昨日、母と墓参りに行ってきた。今回は姉と娘のミキも来てくれて、4人で賑やかに墓石を拭き、花と線香を供えてきた。
祖母の命日に合わせ、5月にお参りしたときは、雑巾がない、ゴミ袋を忘れたなどと失敗の連続だったが、今回はバッチリ。正午を回ったあたりで帰りのタクシーに乗り込んだ。
お昼は蕎麦にしたくて、運転手にどの店がよいかを聞いてみた。
「駅前には2軒あるんですが、1軒はやめた方がいいです。もう1軒はまあまあだけど、わざわざ行くほど美味しいわけじゃないですよ」
「そうですか。じゃあ、まあまあの店で下ろしてください」
「わかりました」
実に正直な運転手さんだった。やはり地元に人に聞いてみないと、裏事情はわからない。
駅から2kmほど離れた場所には、有名な蕎麦屋があるらしいが、そこまでしなくてもよいだろう。
「こちらが無難な店ですよ、どうぞ」
車から下りて店の入口を開けたら、すでに満席だった。せっかく教えてもらったけれど、これでは入れない。かといって、別の蕎麦屋に行く気はないので、眉がㇵの字になる。同じ表情を浮かべた姉と相談した。
「どうしようか」
「蕎麦じゃなくていいから、何か食べられるところを探そう」
「カレーでよければ、いつもお茶する店にあるよ」
そんなわけで、5月にも来たカフェでランチということになった。全体的に駅前の人出は多かったが、運よくこちらは席が空いていた。81歳の母にメニューを説明する役は娘に任せて、私も食べたいものをチョイスする。うーん、肉が食べたいな……。
まずは姉が口火を切る。
「みんな決まった? アタシも野菜カレーにするわ」
「ミキはハヤシライス」
「角煮カレー」
「おばあちゃんも野菜カレーだって」
母が「ご飯は少なめにして」とつけ加える。
「わかった」
あら、ご飯の量を減らすなんて珍しい……。母は年の割にはよく食べる方なのだが。そういえば、昨年4月に腸の手術をしているし、年々体力は落ちているだろうから、もっと気をつかわないといけないのかもしれない。

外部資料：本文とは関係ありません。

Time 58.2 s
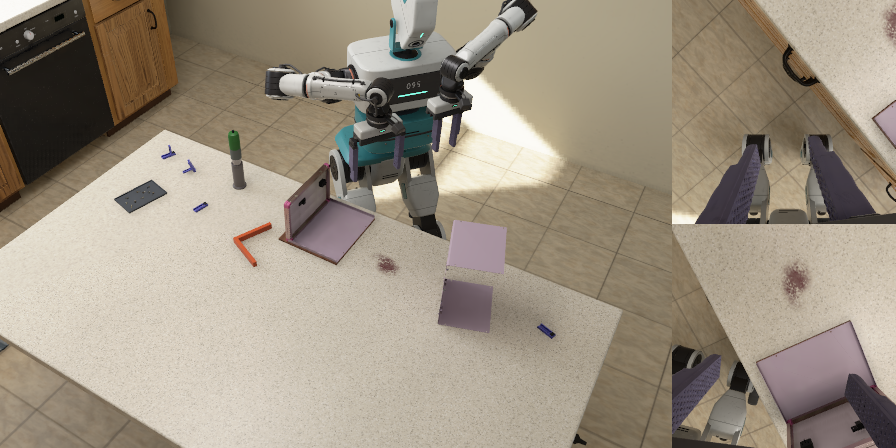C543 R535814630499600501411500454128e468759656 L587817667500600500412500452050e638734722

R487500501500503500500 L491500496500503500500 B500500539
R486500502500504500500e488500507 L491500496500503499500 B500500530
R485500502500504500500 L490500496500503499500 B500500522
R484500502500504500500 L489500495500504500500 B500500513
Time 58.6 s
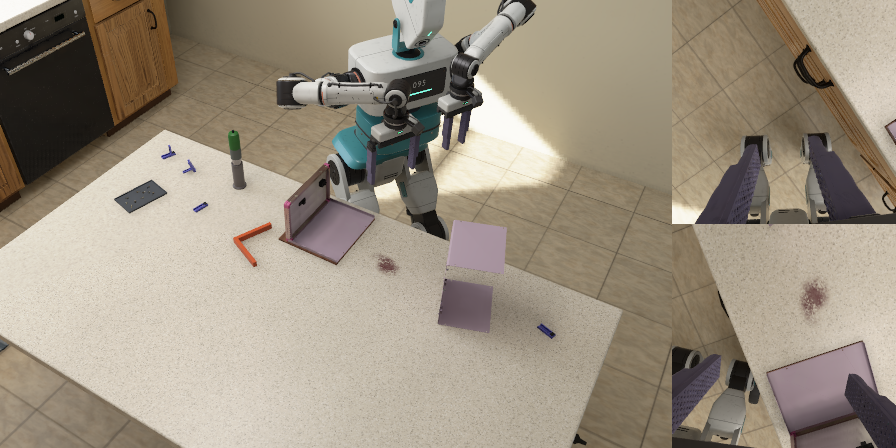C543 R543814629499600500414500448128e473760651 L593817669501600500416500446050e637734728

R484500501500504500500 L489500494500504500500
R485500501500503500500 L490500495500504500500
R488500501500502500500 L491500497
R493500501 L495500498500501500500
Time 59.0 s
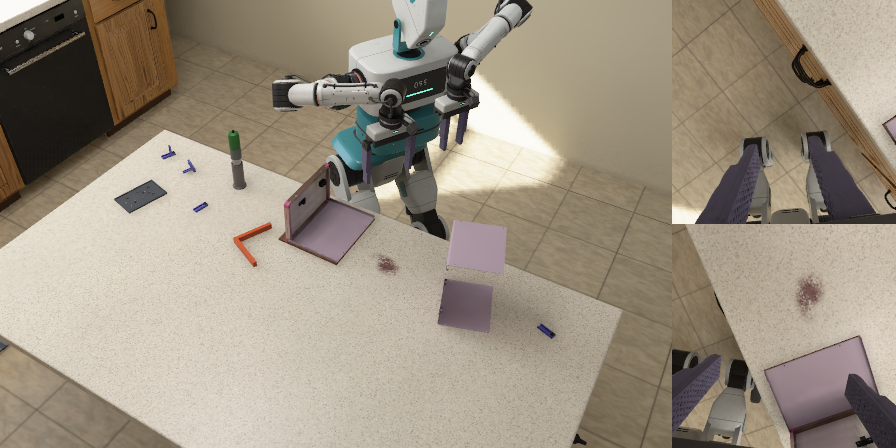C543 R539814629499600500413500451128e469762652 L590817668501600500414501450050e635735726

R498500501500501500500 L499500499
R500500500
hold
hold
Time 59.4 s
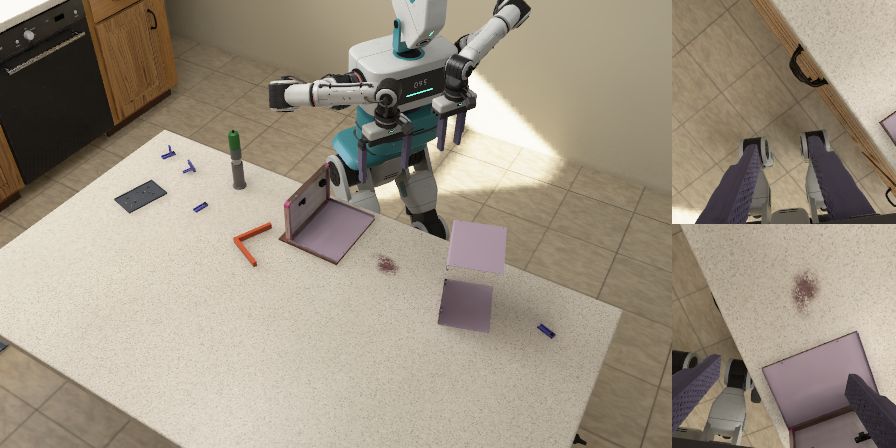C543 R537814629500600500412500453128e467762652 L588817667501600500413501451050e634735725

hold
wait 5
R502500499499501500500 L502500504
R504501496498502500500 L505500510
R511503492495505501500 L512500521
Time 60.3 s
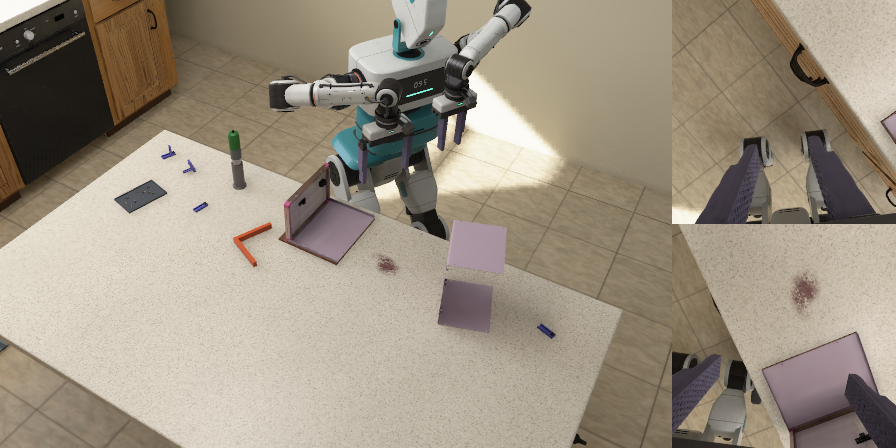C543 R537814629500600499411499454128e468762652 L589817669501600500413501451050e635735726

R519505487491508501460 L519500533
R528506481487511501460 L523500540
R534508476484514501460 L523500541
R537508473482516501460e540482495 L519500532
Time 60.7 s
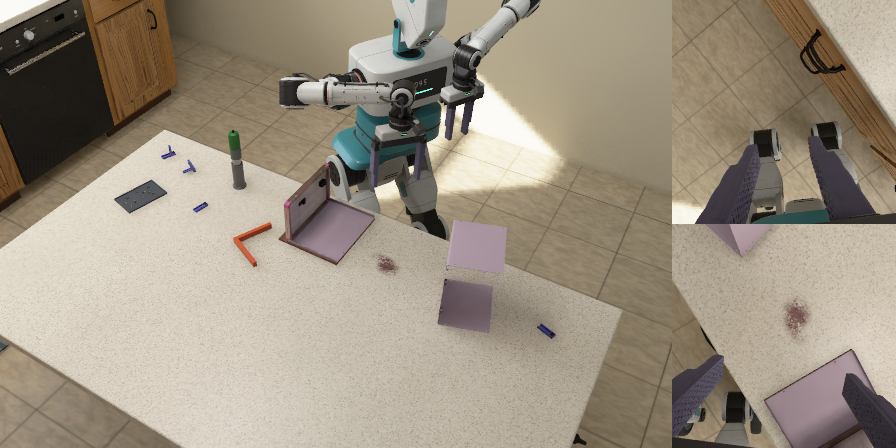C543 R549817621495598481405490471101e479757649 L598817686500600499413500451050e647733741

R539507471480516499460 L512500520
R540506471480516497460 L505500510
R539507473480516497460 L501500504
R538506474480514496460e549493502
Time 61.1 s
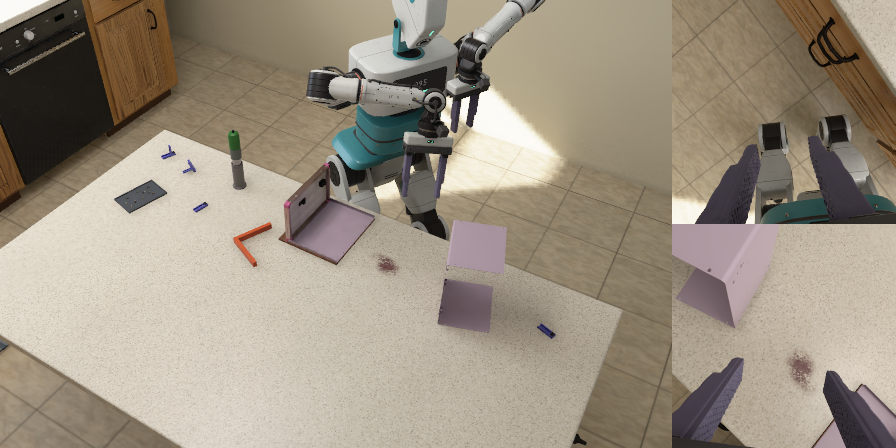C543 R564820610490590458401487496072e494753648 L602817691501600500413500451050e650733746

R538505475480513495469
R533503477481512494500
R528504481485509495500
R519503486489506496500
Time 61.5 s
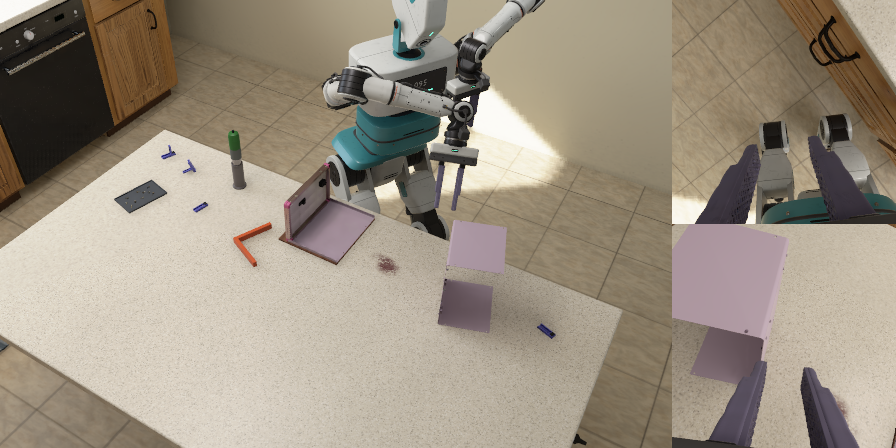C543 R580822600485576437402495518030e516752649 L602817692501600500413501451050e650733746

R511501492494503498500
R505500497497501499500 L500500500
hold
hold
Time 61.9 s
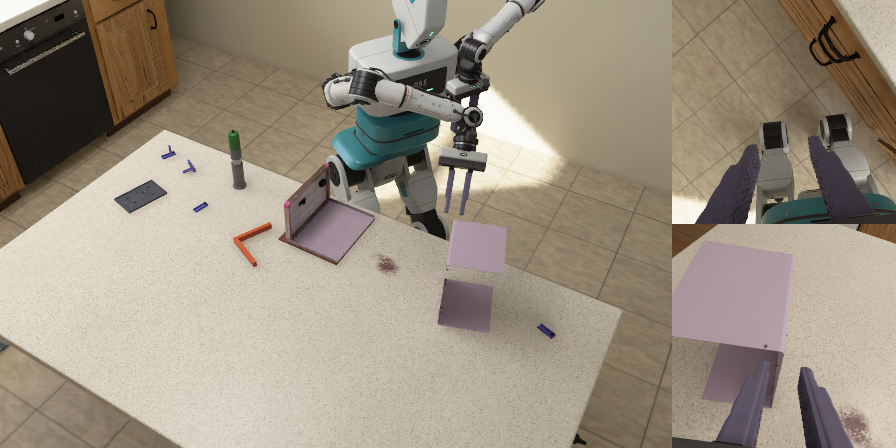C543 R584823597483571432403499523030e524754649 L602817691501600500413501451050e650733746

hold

そんなこんなで体調に気を取られ、母の味覚をコロッと忘れていた。
「お待たせしました」
角煮カレーが来たぁ~!

「ご飯少なめの野菜カレーです」
「あ、こっちです」
母の前にトレイを誘導する。野菜が意外に大きくて、箸を使った方が食べやすいようだ。箸を持ったついでなのか、母は先に野菜を全部食べてしまい、ご飯とルーが残っていた。スプーンに持ち替え、ご飯を2~3回口に運ぶと、困ったようにつぶやく声が聞こえた。
「あれえ、これは辛いね」
そこでやっと思い出した。母は山葵の辛さなら平気なのだが、カレーはハウスバーモントカレーの甘口でないと厳しいのだ。この店のカレーは、実際には中辛程度なのに、ひと口食べては水を飲み、ツラそうに食べている。野菜はひとつも残っておらず、ご飯を減らしたことも裏目に出たのだろう。ハヤシライスを勧めればよかったと後悔した。
まだ私が小学生だったとき、母の友人である美容師さんの店に遊びに行ったことがある。髪を切ってもらって、夕飯にカレーをいただいた。だが、このときも母は辛くて食べ切れず、母のカレーに慣れていた私も口の中が燃えていた。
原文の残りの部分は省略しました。